L’amministrazione di Nocera Inferiore cerca nuove soluzioni ma le baracche “devono andare via dal trincerone”. D’Acunzi “facciamo un mercato itinerante”.

In via Lanzara, di fianco al municipio, non è possibile creare un mercato per motivi tecnici e normativi”. Lo ha detto il sindaco di Nocera Inferiore, Manlio Torquato, in un colloquio con la nostra redazione. Ha comunque apprezzato l’apporto costruttivo dei cittadini in un dibattito che sta appassionando la città.
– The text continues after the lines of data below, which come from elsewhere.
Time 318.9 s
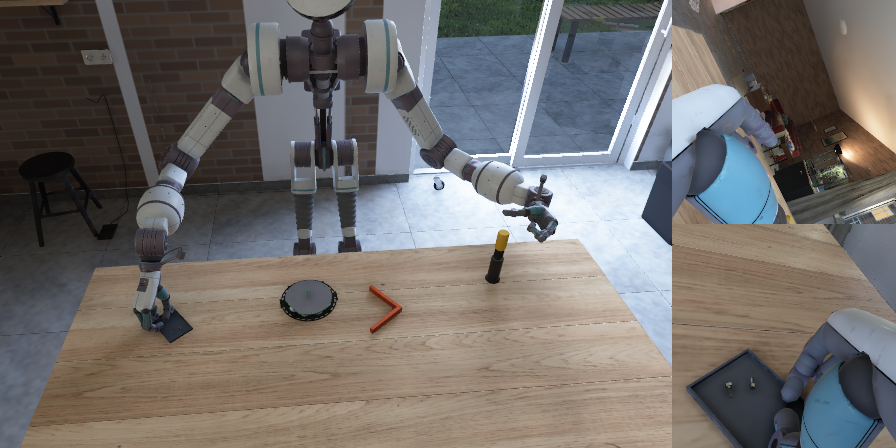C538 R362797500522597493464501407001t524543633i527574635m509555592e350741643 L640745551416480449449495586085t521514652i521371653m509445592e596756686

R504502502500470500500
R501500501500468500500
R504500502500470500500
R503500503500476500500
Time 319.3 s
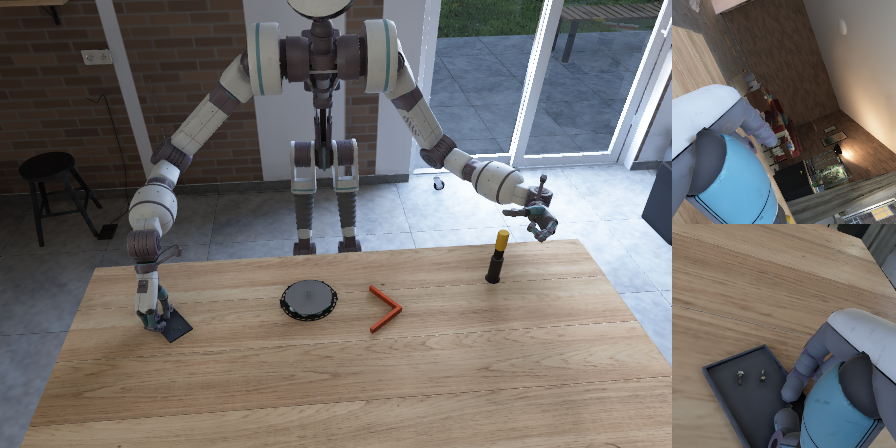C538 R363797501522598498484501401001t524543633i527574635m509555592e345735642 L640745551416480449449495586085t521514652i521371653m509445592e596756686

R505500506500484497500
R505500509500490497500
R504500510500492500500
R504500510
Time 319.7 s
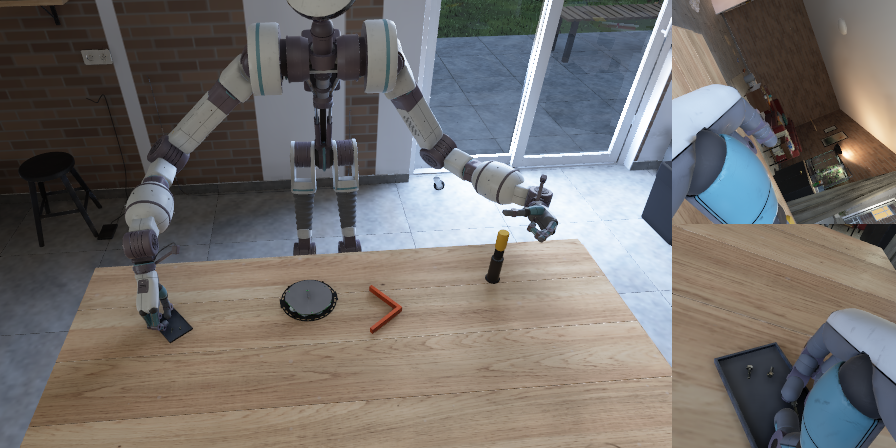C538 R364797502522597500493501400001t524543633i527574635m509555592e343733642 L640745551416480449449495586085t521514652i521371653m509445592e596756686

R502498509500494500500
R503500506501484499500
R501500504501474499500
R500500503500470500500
Intanto il sindaco, al termine dell’incontro avuto questa mattina con i residenti di via Balbo e via Quasimodo che si erano opposti al trasferimento del mercato nel loro quartiere, ha deciso di sospendere il trasloco lasciando i commercianti sul trincerone sino a quando l’assessore al ramo non individuerà “una possibile soluzione alternativa da valutare con l’intera amministrazione”.
All’incontro erano presenti il comandante della polizia municipale, Giuseppe Contaldi, e il dirigente del settore. “E’ stato – ha detto Torquato – un civile confronto. Le argomentazioni dei residenti, esposte con la dovuta calma sono, apparse convincenti tanto da indurmi a concordare una sospensione temporanea del trasferimento”.
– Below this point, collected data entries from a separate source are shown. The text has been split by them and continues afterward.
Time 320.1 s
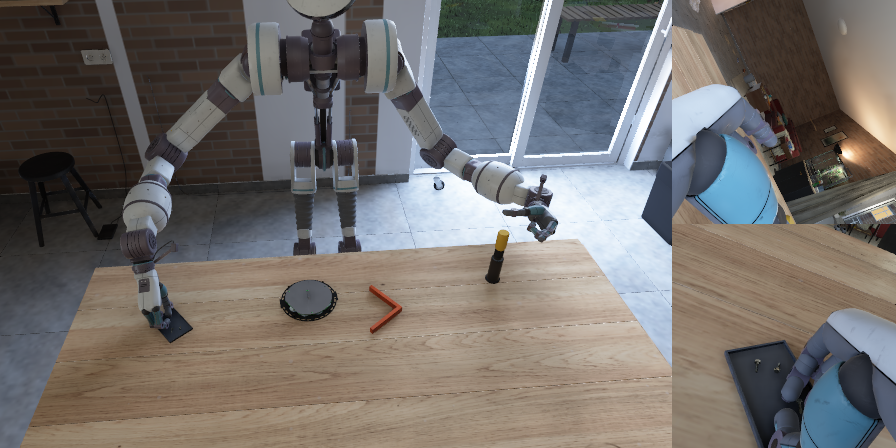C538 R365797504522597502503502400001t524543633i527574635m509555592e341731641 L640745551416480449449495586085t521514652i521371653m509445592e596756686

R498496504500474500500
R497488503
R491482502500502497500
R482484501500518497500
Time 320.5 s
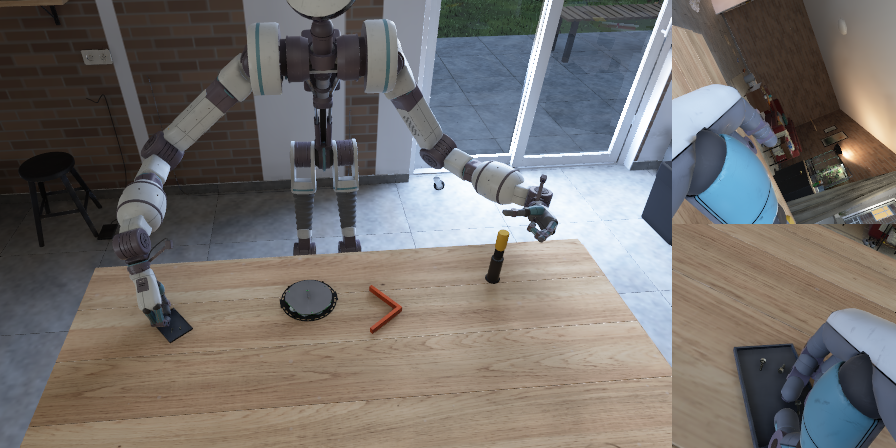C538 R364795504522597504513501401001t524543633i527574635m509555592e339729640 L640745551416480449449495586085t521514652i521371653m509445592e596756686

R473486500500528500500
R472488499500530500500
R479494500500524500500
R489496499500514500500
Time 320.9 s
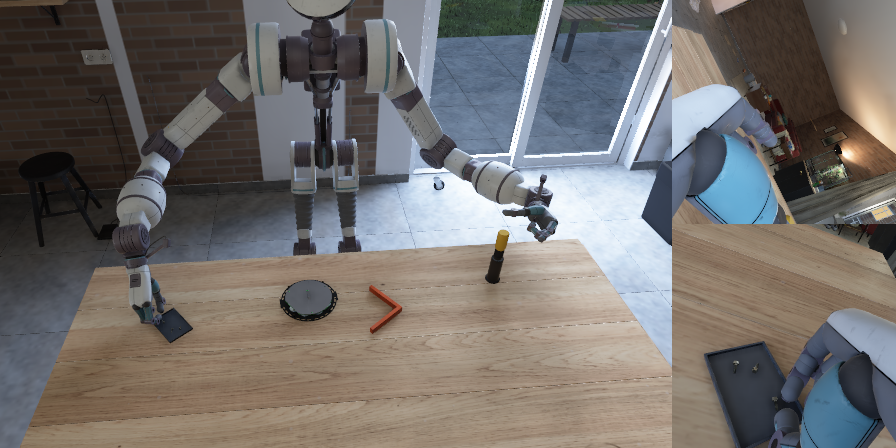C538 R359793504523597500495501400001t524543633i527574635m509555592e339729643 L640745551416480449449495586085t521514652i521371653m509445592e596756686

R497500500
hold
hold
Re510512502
Il sindaco ha ribadito, comunque, che da via Matteotti il mercatino deve andare via. “Bisogna farlo – ha precisato – per ragioni igienico sanitarie, di decoro urbano, di regolarizzazione delle posizioni contributive e dei flussi di traffico”.
Ora gli osservati speciali sono gli ambulanti. “Stiamo verificando, ma non da ora – ha detto Torquato – la regolarità delle posizioni amministrative dei commercianti che operano sull’area, sia per quelli stabili che dei cosiddetti spuntisti, gli ambulanti che occupano lo spazio in maniera saltuaria o giornaliera”.
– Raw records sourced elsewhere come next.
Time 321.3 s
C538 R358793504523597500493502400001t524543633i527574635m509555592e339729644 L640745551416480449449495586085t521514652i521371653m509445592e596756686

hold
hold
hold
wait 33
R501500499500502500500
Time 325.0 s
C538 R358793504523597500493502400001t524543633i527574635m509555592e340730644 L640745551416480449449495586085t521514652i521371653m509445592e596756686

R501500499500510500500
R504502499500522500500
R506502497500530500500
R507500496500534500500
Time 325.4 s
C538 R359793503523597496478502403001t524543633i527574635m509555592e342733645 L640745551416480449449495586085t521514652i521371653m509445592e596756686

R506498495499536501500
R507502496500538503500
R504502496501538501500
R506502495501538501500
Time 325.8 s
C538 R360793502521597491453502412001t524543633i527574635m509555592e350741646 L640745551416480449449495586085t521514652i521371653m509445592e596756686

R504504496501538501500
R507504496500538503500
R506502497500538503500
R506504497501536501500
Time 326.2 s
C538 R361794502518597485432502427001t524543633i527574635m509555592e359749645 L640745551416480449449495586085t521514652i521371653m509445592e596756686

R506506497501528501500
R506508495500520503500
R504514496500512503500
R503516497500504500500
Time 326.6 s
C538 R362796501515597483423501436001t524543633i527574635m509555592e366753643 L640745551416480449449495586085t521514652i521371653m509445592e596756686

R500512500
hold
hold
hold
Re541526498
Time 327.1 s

Da tempo l’amministrazione comunale sta verificando il regolare pagamento dei commercianti della concessione del suolo pubblico. E nel passato ci sono state molte evasioni tanto che si era arrivati anche ad un accordo per pagare ratealmente il dovuto. Forse, hanno pensato al Comune conviene, da un punto di vista strettamente economico, lasciare la mattina libera l’area di sosta, l’incasso è certo ed immediato. In un periodo di risparmio e vacche magre anche questi conti fanno economia.

Sulla vicenda è intervenuto anche il consigliere comunale Pasquale D’Acunzi. “Potrebbe essere una soluzione – ha detto – e fatta salva una condivisione preventiva con i cittadini delle zone ipotizzabili:
zona Casolla, zona via Grimaldi, zona Cicalesi, zona Piedimonte, zona Vescovado o Monte Vescovado, e al centro Piazza Nassiriya o via Sarajevo (parcheggio) e Via Lanzara. Ogni giorno in un posto.
Fare il mercatino rionale in un solo posto fisso equivale all’apertura di esercizi commerciali a posto fisso in strada. Lo spirito del mercatino rionale non è questo”.